Santa Barbara Basin is situated in the middle of a young, active fault-and-fold belt, and much of this deformation is <1 Ma. The global climate record produced and preserved in the basin is present in large part because of the basin’s unique location within this tectonically active region. Where most paleoceanographers avoid areas of tectonic disruption, we have embraced them. Detailed mapping of high-resolution multichannel seismic (MCS) reflection data and stratigraphic correlation with existing well data, indicate that continuous Quaternary strata originally deposited in the deep basin were subsequently uplifted, folded, and in places eroded across young, active fault-related fold structures in the eastern Santa Barbara Channel. These older strata are exposed at or near the seafloor, where they are now accessible to piston coring. In 2005, we were able to systematically recover substantial sections of many of these older late-Quaternary sedimentary sequences back to about 700 ka. We now intend to use this methodology to extend the spot record back to 1.2 Ma, to test the hypothesis that climatic sensitivity to high-frequency oscillations developed at the Mid-Pleistocene Transition (~800 ka) and to make the case for continuous coring by the new Integrated Ocean Drilling Project.
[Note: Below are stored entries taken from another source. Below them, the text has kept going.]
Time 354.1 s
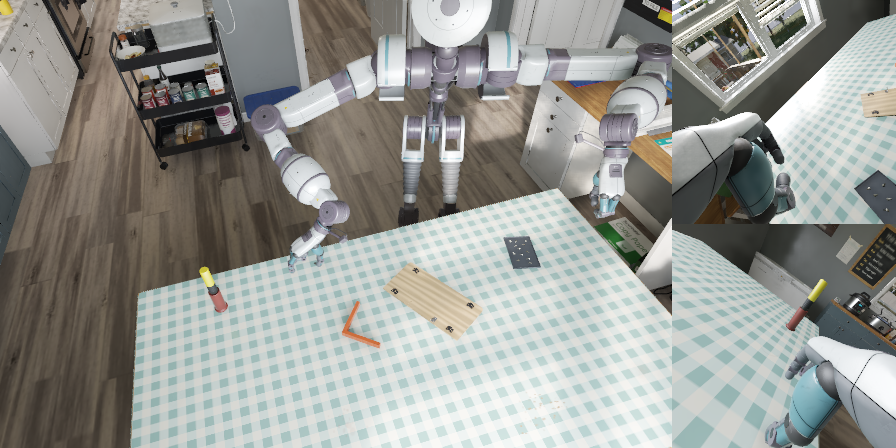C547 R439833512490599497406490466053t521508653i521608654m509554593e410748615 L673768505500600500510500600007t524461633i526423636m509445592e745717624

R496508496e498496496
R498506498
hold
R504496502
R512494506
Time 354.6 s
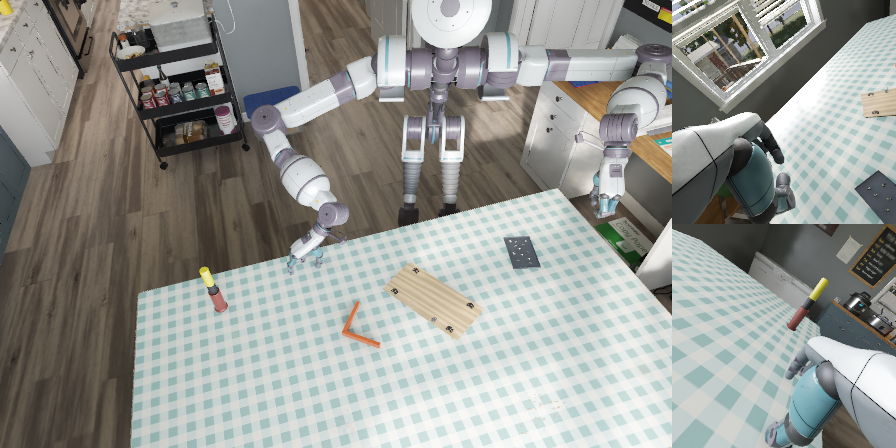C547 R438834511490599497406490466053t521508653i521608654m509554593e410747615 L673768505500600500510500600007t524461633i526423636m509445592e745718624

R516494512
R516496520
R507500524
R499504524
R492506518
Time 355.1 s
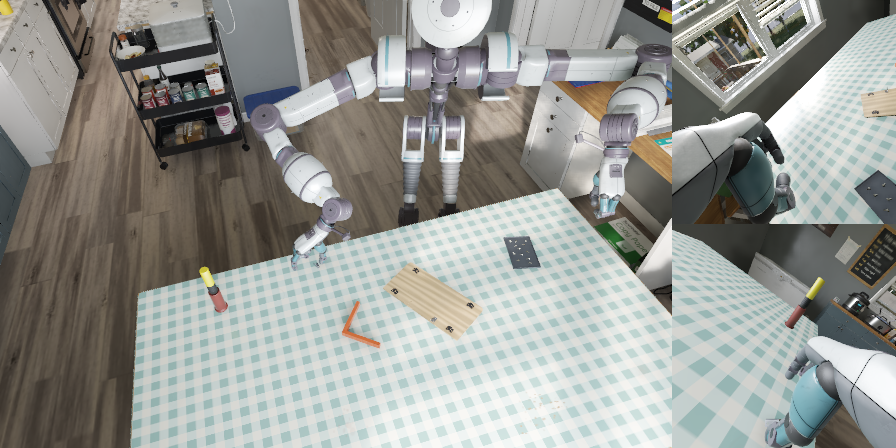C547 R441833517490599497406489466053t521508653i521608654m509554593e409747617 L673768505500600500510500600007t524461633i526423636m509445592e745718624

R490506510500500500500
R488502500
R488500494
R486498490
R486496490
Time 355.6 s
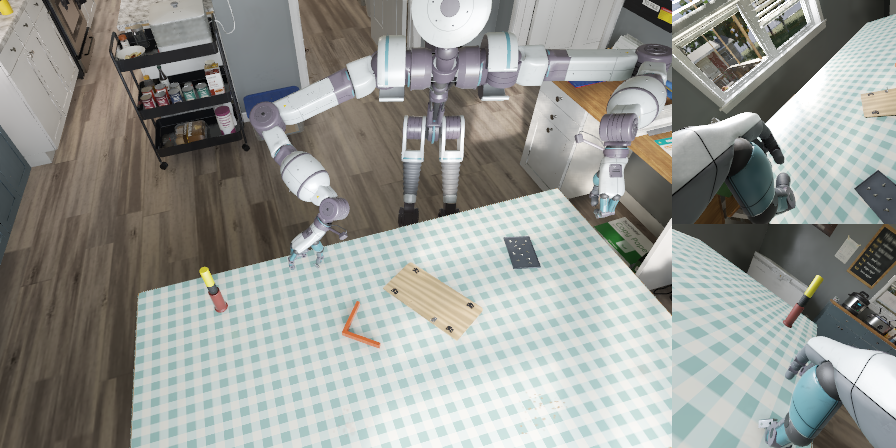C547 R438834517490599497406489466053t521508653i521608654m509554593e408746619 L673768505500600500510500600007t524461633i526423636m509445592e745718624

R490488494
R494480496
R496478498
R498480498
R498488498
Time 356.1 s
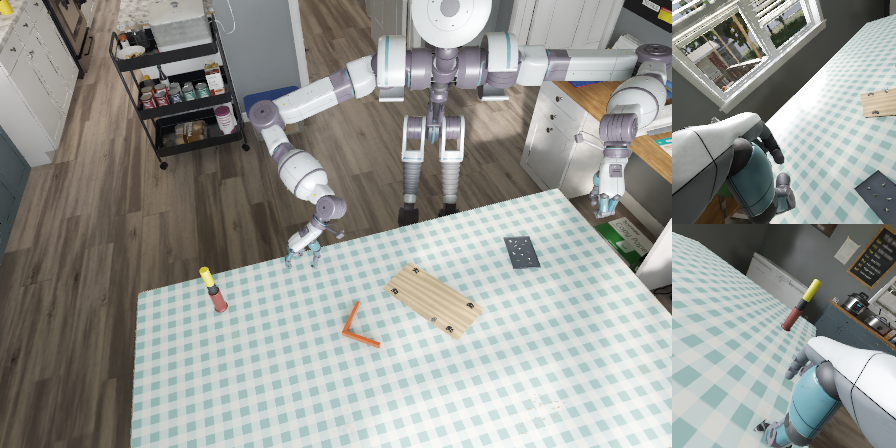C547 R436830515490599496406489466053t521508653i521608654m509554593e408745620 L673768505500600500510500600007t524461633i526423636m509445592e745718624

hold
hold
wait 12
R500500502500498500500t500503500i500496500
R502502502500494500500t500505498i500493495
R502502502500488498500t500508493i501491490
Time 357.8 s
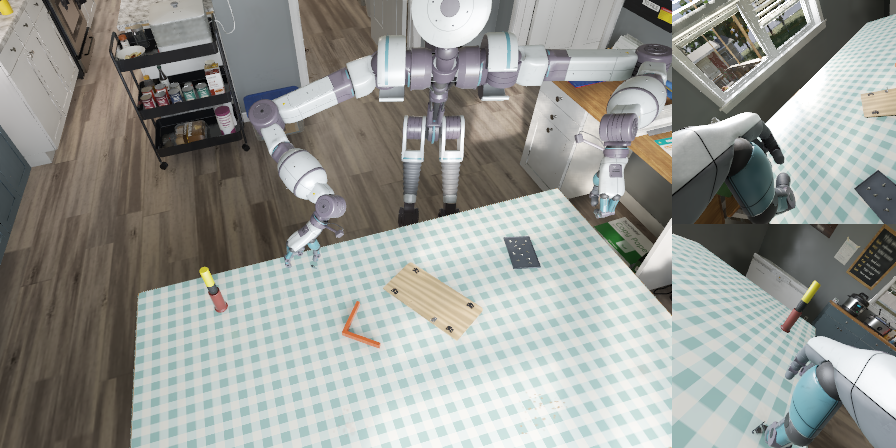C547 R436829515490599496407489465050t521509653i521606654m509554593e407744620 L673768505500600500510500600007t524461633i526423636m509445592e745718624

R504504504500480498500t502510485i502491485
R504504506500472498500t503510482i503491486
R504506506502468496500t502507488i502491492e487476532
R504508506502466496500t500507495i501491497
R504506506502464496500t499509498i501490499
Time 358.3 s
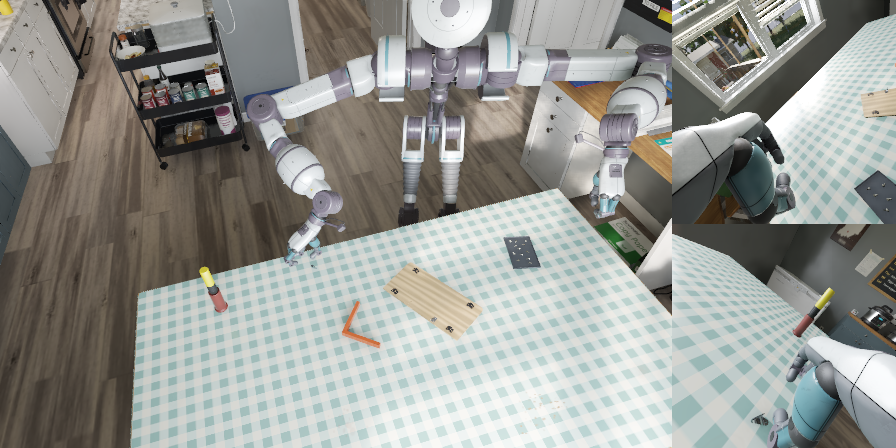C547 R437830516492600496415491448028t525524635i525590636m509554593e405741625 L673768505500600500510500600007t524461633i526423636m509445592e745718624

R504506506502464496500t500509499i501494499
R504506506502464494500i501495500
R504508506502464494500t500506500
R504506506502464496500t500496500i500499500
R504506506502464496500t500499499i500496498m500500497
Biography: Dr. Richard J. (Rick) Behl is Professor of Geological Sciences at California State University Long Beach, where he is also on the faculty of the Environmental Sciences and Policy program, and a founding member of the Institute for Integrated Research in Materials, Environment, and Society (IIRMES), a teaching and research consortium of geologists, archaeologists, and biologists. Behl earned his Bachelors degree from UC San Diego, his PhD at UC Santa Cruz, and was a Post-Doctoral Fellow at UC Santa Barbara. He has participated in numerous international ocean coring expeditions, consults for the petroleum industry, and was an AAPG Distinguished Lecturer and President of the Pacific Section SEPM. His expertise is in sedimentary geology, particularly as it relates to the climatic, oceanographic, and tectonic evolution of the California margin and the Pacific Ocean. Behl’s research focuses on the Quaternary Santa Barbara Basin and the Miocene Monterey Formation.